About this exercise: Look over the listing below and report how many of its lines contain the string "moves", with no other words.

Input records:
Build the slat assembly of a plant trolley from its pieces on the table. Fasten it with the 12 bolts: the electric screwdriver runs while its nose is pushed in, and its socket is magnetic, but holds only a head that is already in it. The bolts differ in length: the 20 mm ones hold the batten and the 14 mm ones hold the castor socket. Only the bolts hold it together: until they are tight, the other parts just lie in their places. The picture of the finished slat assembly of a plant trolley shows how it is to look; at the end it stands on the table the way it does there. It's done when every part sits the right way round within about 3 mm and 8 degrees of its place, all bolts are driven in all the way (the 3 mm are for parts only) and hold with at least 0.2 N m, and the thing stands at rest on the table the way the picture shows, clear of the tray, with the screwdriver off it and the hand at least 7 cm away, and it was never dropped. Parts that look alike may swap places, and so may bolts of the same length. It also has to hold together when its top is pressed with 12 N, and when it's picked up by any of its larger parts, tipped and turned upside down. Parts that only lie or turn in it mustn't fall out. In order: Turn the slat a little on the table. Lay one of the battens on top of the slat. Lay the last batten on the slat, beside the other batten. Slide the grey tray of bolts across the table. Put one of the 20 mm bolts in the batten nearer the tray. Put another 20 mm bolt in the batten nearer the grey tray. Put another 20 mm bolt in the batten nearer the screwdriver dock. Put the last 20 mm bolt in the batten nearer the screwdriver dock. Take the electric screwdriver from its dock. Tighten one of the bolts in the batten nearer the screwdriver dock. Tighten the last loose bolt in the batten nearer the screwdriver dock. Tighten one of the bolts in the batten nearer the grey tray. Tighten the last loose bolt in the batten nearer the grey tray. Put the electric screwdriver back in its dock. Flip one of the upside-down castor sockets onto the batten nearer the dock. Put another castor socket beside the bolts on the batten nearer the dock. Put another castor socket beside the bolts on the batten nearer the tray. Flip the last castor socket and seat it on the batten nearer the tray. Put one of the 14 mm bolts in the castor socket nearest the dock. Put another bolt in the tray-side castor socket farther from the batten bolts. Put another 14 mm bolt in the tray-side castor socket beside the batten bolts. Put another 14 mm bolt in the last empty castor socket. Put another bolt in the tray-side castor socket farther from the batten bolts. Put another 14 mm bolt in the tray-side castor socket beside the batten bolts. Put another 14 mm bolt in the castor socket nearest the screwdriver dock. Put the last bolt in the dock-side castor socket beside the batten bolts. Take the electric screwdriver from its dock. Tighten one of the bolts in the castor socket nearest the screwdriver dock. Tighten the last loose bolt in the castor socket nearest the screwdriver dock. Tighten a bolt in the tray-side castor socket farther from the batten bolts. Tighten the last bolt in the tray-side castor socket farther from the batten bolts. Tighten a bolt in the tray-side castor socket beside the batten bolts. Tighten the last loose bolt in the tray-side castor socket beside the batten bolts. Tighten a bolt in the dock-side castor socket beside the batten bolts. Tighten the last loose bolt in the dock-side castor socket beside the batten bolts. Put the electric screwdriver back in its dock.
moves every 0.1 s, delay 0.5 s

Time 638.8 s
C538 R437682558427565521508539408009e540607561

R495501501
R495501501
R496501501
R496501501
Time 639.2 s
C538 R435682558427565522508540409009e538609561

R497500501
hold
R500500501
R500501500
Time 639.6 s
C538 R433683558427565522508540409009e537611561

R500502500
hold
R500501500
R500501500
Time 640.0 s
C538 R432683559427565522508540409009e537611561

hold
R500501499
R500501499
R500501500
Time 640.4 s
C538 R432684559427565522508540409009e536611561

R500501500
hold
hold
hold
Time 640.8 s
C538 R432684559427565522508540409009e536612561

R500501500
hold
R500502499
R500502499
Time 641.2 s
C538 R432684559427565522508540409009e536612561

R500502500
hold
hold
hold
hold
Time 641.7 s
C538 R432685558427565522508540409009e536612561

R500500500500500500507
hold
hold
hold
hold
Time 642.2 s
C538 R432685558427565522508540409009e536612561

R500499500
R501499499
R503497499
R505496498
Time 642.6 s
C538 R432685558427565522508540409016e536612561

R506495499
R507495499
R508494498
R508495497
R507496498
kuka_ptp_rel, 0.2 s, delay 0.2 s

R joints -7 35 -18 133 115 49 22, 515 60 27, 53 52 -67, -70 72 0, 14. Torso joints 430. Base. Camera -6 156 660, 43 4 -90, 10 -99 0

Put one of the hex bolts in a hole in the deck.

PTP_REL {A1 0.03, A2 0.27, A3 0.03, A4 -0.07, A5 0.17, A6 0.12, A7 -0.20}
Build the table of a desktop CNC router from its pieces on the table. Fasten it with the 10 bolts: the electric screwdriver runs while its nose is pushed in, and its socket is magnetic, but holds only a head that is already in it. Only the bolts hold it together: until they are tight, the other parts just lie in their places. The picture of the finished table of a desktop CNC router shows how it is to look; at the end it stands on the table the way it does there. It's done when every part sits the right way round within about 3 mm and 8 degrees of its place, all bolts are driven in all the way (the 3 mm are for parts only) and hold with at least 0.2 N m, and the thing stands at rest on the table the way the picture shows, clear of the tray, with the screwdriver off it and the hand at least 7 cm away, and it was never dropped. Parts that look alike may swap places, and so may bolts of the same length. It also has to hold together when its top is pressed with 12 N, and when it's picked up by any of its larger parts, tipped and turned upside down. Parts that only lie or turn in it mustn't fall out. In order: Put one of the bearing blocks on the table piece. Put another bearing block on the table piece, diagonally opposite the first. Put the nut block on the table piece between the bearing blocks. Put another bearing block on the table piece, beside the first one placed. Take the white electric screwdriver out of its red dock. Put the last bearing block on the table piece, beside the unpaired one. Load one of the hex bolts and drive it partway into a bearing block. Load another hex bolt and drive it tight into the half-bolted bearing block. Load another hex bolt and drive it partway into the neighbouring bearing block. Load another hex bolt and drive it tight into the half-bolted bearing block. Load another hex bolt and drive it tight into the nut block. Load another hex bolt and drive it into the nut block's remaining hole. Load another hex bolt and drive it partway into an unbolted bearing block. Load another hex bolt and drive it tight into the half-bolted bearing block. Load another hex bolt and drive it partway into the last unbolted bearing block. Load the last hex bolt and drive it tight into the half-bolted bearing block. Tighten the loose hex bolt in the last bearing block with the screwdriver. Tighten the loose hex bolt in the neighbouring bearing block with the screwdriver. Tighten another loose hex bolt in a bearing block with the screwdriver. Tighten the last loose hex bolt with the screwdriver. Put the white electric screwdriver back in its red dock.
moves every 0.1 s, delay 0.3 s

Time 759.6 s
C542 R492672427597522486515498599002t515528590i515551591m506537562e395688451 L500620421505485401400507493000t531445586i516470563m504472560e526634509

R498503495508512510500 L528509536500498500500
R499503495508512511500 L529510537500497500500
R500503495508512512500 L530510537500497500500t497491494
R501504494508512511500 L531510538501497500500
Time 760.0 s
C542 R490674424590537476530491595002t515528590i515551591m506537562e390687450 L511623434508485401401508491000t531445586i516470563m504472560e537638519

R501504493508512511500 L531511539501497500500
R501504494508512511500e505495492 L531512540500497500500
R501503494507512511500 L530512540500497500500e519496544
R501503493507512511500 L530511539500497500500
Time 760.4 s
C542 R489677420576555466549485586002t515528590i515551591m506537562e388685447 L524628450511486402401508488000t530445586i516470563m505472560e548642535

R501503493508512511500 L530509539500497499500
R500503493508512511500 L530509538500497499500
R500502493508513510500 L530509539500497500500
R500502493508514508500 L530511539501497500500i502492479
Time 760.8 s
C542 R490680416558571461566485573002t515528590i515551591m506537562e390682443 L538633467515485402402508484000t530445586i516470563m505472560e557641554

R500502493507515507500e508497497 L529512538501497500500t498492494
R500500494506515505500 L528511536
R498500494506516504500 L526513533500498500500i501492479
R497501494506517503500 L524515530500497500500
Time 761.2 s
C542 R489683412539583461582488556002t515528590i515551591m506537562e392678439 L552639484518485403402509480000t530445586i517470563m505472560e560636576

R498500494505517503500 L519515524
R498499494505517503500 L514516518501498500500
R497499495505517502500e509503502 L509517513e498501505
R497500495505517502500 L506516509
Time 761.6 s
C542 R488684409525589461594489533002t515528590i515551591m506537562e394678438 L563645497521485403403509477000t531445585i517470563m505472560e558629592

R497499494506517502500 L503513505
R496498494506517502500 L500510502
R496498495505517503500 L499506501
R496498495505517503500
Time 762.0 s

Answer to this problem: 2